You will need a project specific _settings file. Do not simply link to the one in the package since that should be allowed to update when the package updates without breaking your own code, although you should copy the one from the package as the basis for your own settings. You need to consider how to manage updates and ensure that you have not accidentally broken your own code generally. You will also need your own "app.scss" or whatever you want to call it. These are not needed directly by the web site so you should put them both into a separate folder somewhere, perhaps called sass (obviously you can move them later if you don't like the choice now).

|- app/
    |- controllers/
    |- node_modules/
    |- sass/
        |- _settings.scss
        |- app.scss
    |- web/
        |- css/
    |- gulpfile.js
    |- package.json

Once you have this basic setup, you will need to edit the _settings.scss and change the import of util, which points to its package relative location by default and change this to use the full path to the package util directory (relative to the scss file you are compiling) e.g. 


@import 'util/util';


@import '../node_modules/foundation-sites/scss/util/util';

Since Foundation doesn't include settings by default (to allow you to do it) you then need to populate
your own app.scss to include both the settings FIRST and then the foundation file. Something like this:

@import 'settings';
@import '../node_modules/foundation-sites/scss/foundation';

But the important thing to realise is that by default, you will not get any css! This is deliberate. Since each component in Foundation defines mixins as well as content and you might want access to mixins without having to generate all the content. The import part gives you access to everything but you will only get CSS for what you INCLUDE into your scss file AFTER your @import declarations. You can get the full list of items to include from the sass docs page. You might not know what they all are right now but it's up to you how much you include now and how much to try and bring in other stuff later.

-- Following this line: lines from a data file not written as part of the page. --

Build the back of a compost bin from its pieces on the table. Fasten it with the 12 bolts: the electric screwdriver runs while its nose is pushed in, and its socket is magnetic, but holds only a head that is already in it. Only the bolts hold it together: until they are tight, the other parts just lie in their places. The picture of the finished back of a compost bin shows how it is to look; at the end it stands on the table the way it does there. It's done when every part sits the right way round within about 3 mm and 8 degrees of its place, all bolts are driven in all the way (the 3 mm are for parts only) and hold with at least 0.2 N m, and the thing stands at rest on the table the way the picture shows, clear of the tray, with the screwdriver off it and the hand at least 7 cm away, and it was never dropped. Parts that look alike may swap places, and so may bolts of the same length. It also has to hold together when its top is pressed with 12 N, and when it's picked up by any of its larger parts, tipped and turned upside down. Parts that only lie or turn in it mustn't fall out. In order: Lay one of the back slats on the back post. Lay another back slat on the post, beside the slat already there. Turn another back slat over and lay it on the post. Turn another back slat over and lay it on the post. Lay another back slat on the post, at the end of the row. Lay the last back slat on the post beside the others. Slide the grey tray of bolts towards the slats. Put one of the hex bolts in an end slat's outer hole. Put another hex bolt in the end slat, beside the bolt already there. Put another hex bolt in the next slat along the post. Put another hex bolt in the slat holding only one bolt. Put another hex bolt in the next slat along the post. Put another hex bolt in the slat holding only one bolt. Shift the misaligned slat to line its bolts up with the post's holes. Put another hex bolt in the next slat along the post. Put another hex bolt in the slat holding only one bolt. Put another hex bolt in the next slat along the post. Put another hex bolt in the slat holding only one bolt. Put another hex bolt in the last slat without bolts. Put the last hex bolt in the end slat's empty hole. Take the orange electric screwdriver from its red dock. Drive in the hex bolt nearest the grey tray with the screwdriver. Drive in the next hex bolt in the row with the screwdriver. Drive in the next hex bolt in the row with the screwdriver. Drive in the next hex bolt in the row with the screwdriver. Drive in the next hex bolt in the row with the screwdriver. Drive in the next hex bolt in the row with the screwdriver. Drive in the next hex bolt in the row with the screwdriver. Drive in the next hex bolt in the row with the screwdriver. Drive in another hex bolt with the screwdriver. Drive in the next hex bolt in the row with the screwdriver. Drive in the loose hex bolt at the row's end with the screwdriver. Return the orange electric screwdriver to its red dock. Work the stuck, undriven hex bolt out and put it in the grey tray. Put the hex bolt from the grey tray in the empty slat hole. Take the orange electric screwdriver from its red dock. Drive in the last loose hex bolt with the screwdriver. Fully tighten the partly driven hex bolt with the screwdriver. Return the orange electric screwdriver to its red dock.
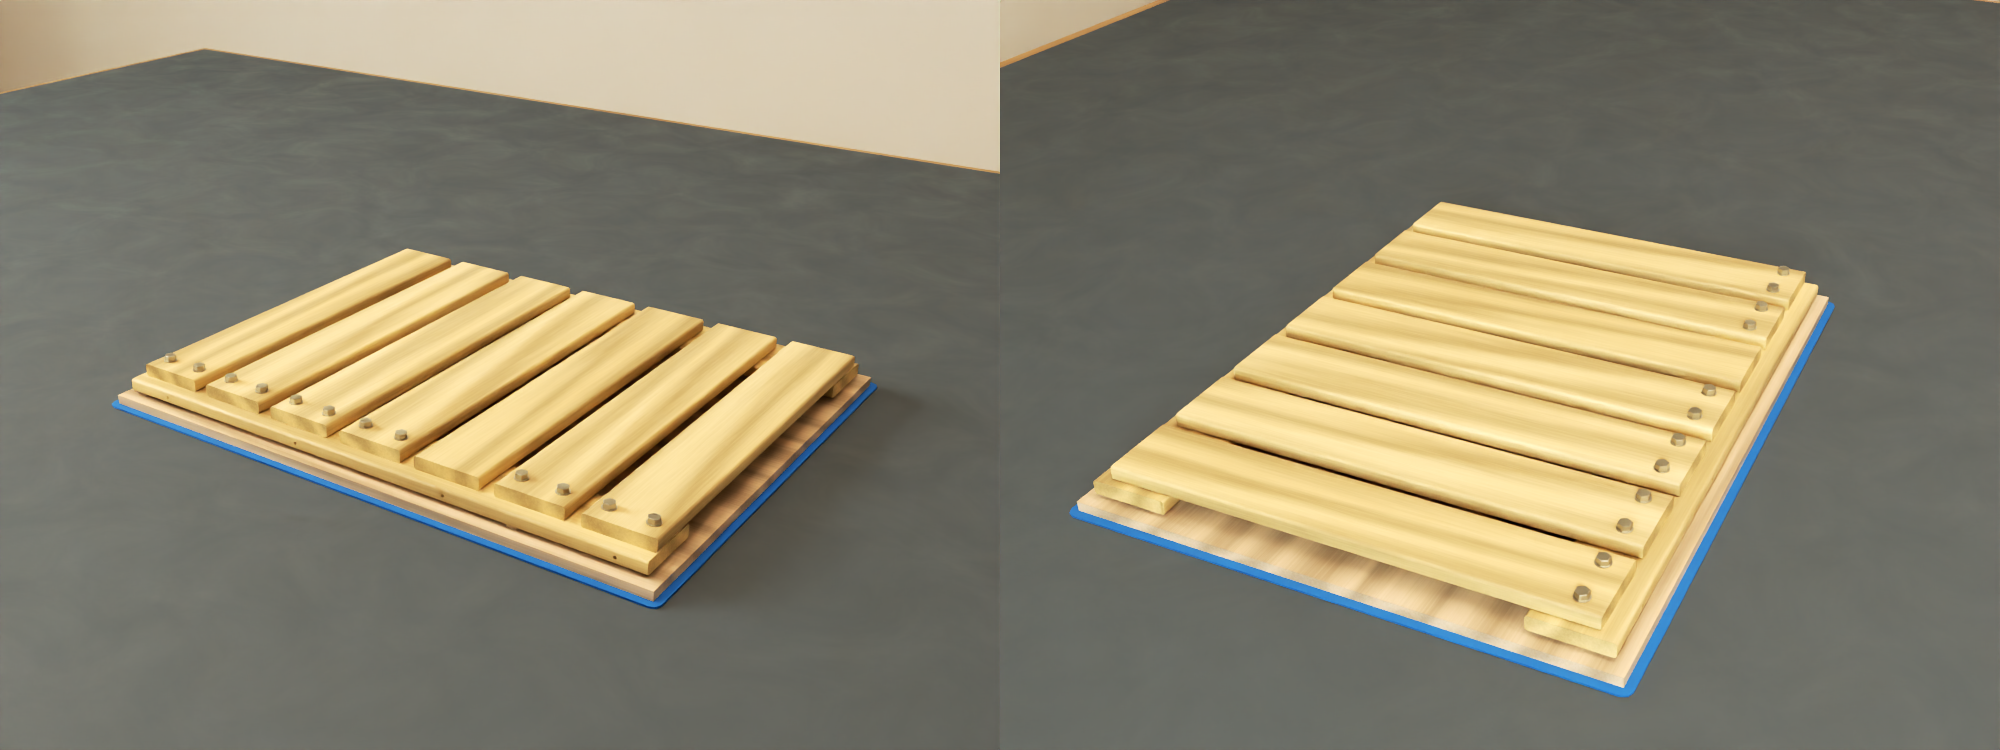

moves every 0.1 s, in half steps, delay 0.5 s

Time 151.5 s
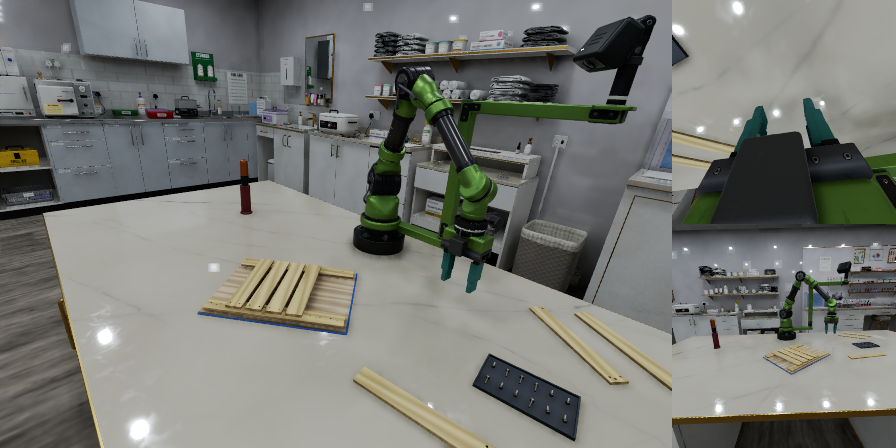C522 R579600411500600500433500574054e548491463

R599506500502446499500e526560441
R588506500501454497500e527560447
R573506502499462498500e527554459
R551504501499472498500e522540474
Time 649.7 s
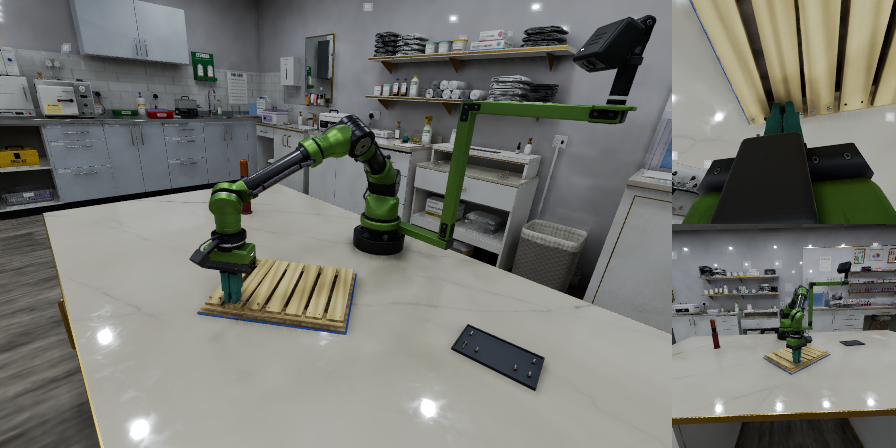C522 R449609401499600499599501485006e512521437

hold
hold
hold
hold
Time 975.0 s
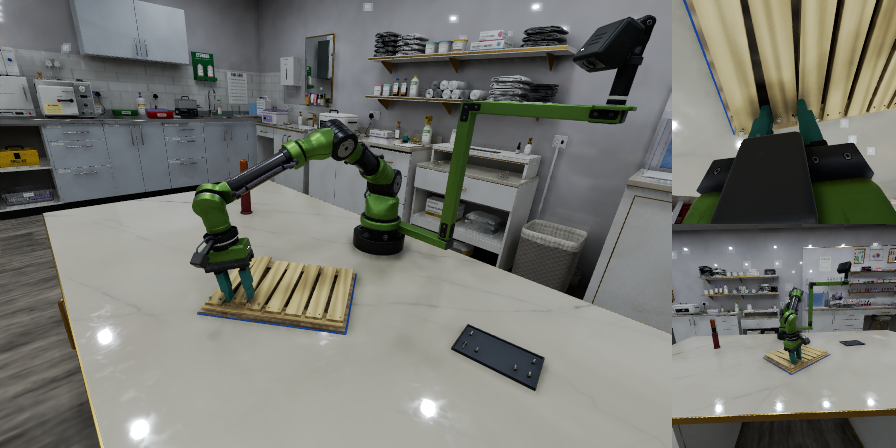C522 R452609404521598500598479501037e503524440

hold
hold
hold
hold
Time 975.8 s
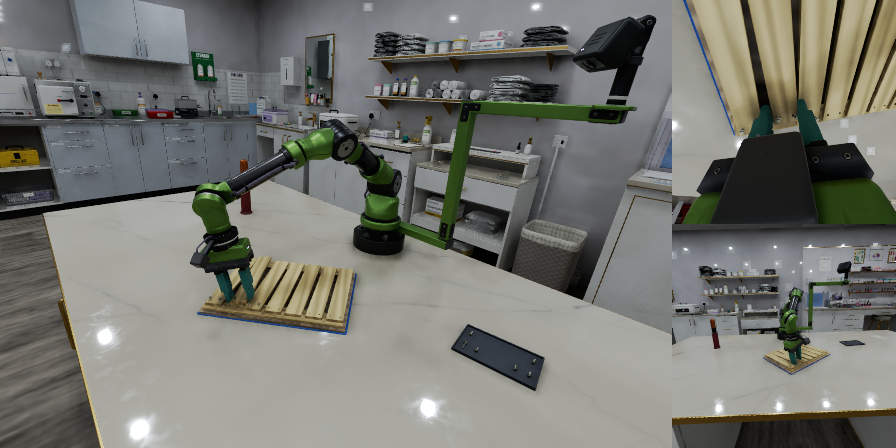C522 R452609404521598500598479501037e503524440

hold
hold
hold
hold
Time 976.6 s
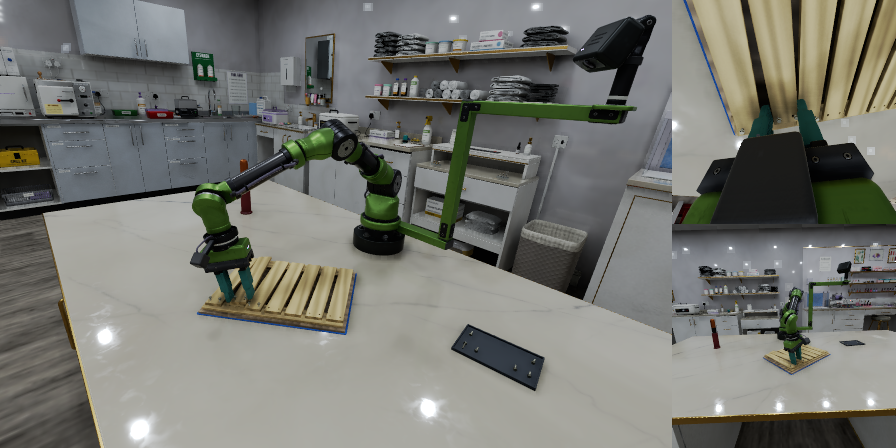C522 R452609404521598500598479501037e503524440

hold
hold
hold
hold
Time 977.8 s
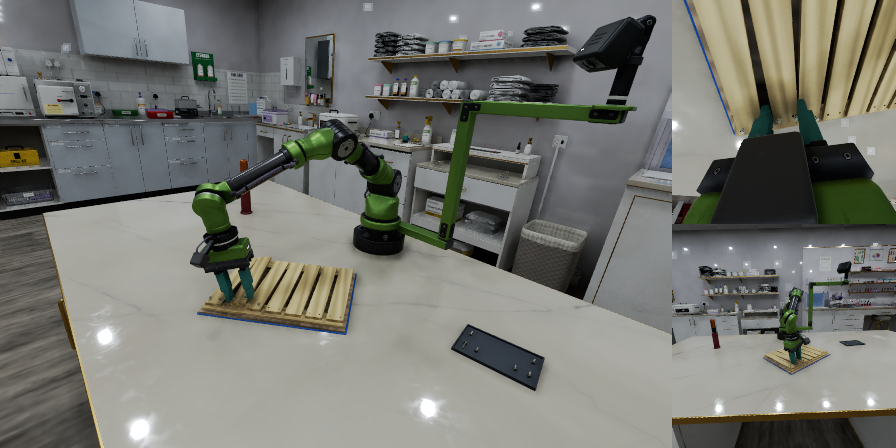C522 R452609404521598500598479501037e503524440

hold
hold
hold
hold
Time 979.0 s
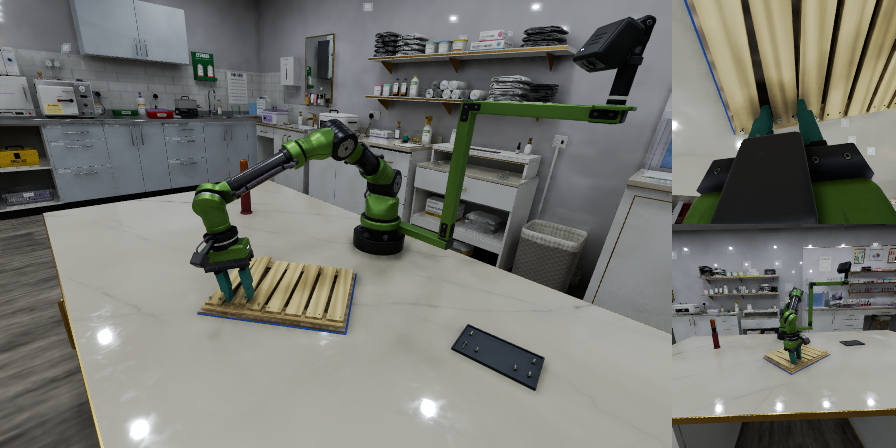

Obviously your sass compiler in gulp (or whatever) can put the output CSS wherever it wants, I put mine directly into the web/css directory for use by the site. You can also set various sass options like compression to minify it for production. It is up to you whether you want to use the watch function to automatically rebuild the CSS any time you change your settings or app.scss and also whether you want to use browserlink, which allows the browser to be reloaded automatically after changes, something that cab be useful for rapid testing of CSS changes.

Configuring the grids

Although you won't necessarily need to change colours and stuff right now, you should consider which parts of the grid to include and what to set flexbox to. Flexbox is a nice new feature in HTML but it is not supported in really old browsers. Depending on whether you care, you should leave it enabled or disable it with the $global-flexbox variable in _settings. You can also disable $xy-grid, which is the preferred new grid, if you do not want to support flexbox by default and need to rely on the legacy Float Grid.